Gun guy proceeds to pick up every Dr. Pepper in the case.  He holds them up to the light, he appears to measure them against each other, he checks the seals – he really examines each and every Dr. Pepper.  I’m standing behind him during all of this, and I have enough time to notice several details about him.  He hasn’t washed in quite a while, his nails are dirty and need to be trimmed, he has a tramp stamp, and his Star Wars boxer shorts are not just too big, they’re also very dirty.   Gun guy finally picks two of the Dr. Peppers and closes the door.  I smile at him and take my turn, reach in and grab my soda.  I happened to be getting a Dr. Pepper too, and he really watched me.  When I was finished in the cooler and started to close the door, he quickly jumped in and started examining the Dr. Peppers again. 
This guy’s behavior disturbed me, and then I started wondering if I really want a guy like this to have access to firearms.  He really made me nervous, and I didn’t like being around someone behaving in such an odd manner, who also just happened to be carrying a gun.  It was very unsettling.
Later, Yvonne and I stopped by Opry Mills to see Jordan.  As we’re leaving, a very young guy walks past us into the mall.  He’s wearing a police sniper’s vest, and every single pocket, both front and back, is full of a firearm or ammunition.  He also has a couple of flashlights and some pepper spray, but he had SEVERAL guns and clips on him.  This guy was dressed in regular, ill-fitting street clothes, he’s wearing a ball cap with a team logo on it, and he was NOT displaying a badge.  His vest was too big, and the only thing on it was one crookedly-applied Velcro strip with the word “Police” on it. Believe me, I looked for something to identify this guy – a badge, a Metro patch, something, especially in light of my very recent encounter with the convenience store gun guy.  
Yvonne and I agreed that the young man did NOT look like a police officer, and we wondered what to do.  We looked around and there happened to be two security guards talking to each other, so I attempted to draw their attention to the young guy.  They blew me off!  The security guards said there were a couple of police detectives that were walking around, and they had guns and badges at their waists.  I tried to impress upon the guard that the young man we saw had no visible badge, did not look like a police officer and had more than one gun on his chest, not on his waist.  Again, he blew me off.   I left the mall, but I worried until Jordan got off work.  I do NOT think that young guy was a police detective. 

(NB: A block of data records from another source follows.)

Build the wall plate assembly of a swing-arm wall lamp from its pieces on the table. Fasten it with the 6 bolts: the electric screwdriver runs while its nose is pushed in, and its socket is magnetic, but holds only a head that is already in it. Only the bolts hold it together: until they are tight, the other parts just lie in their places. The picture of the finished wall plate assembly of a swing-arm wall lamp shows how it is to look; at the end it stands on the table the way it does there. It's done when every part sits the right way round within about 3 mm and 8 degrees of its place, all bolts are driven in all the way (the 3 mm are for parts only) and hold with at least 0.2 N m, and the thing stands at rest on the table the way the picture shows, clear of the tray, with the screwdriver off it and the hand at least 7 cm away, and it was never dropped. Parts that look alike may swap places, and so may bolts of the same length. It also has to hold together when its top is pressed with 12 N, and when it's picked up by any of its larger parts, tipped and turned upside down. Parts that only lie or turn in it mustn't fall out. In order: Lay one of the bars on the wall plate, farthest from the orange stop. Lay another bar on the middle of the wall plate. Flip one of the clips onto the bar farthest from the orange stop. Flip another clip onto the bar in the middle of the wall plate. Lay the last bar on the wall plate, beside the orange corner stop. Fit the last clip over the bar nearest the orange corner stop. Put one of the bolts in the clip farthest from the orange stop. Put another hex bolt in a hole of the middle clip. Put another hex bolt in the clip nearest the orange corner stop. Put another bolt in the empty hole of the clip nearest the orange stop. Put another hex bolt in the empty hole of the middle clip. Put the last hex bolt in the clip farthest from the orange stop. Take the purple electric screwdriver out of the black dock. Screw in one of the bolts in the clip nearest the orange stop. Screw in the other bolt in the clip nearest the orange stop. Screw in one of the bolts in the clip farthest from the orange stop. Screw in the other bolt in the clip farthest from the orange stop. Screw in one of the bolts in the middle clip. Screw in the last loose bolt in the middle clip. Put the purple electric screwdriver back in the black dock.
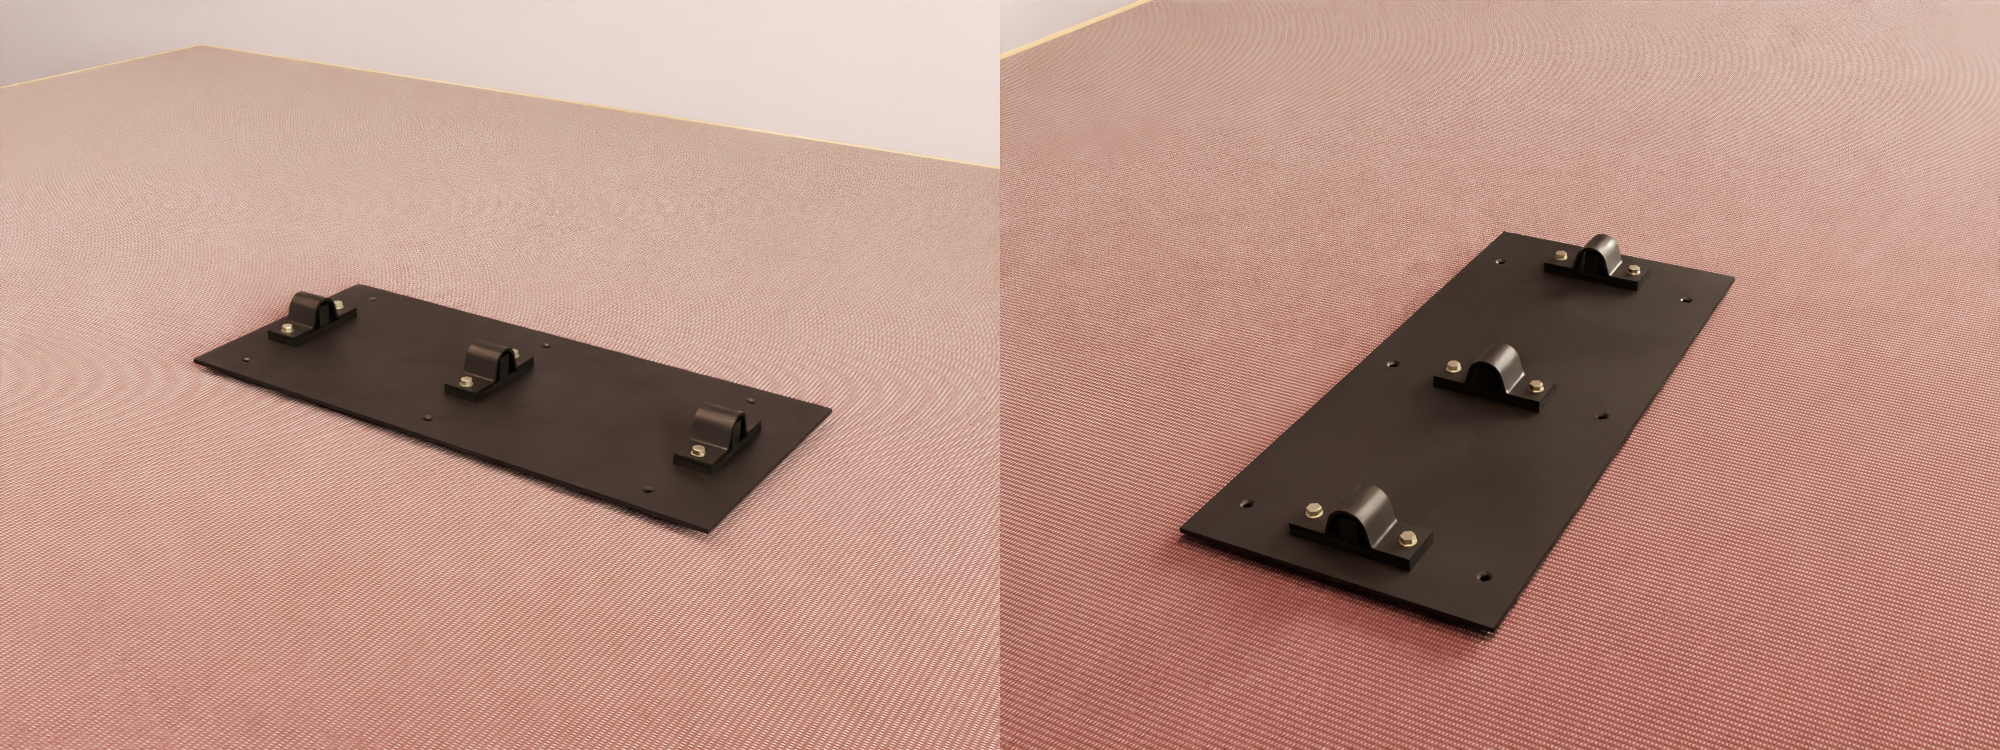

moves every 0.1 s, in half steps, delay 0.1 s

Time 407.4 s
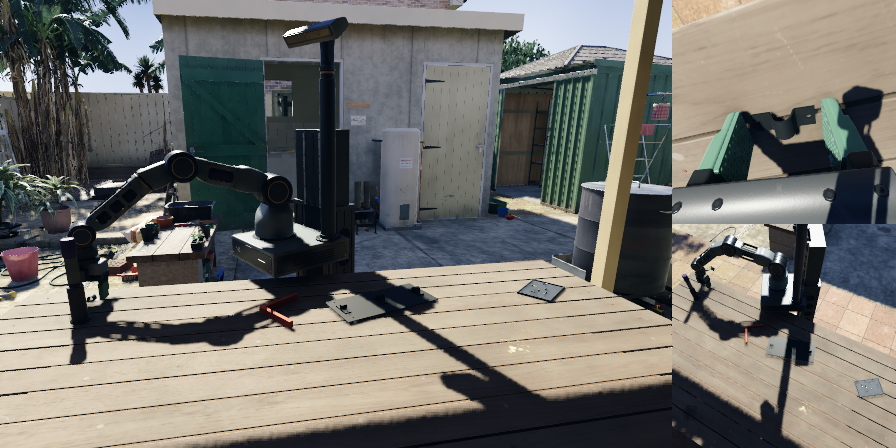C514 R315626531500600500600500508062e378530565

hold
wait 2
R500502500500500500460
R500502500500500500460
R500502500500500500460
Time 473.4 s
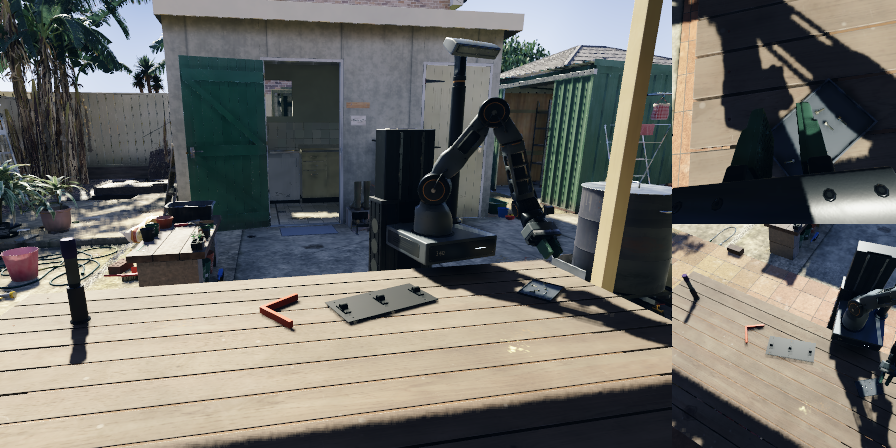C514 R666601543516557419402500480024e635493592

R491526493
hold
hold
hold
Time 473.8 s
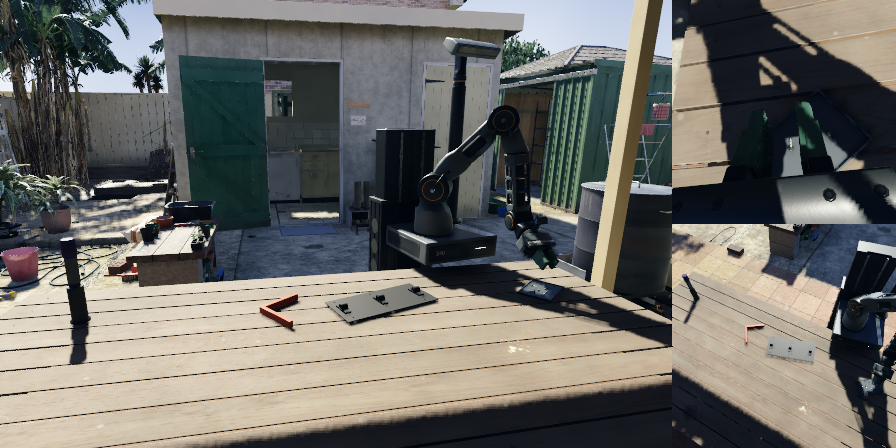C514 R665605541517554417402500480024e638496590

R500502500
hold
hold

So, in one evening I’ve gone from being quiet to wondering about the state of things.  First, maybe we should do more extensive background checks on people.  The guy in the convenience store may have been harmless, but he sure wasn’t acting like someone I wanted to be around when he had a gun.  Secondly, that guy going into Opry Mills – what should I have done about him?  Neither Yvonne nor I believe he was a Metro detective.  We did report him, but Mall security blew us off.  Should we have gone further and called 911?  Should we have ignored it and not even said anything to the security guard because it’s the guy’s right to bear arms?  Once again, this guy made me very uncomfortable.  He just did not appear official, and even if he was, security should have told us they’d check into it instead of blowing us off. 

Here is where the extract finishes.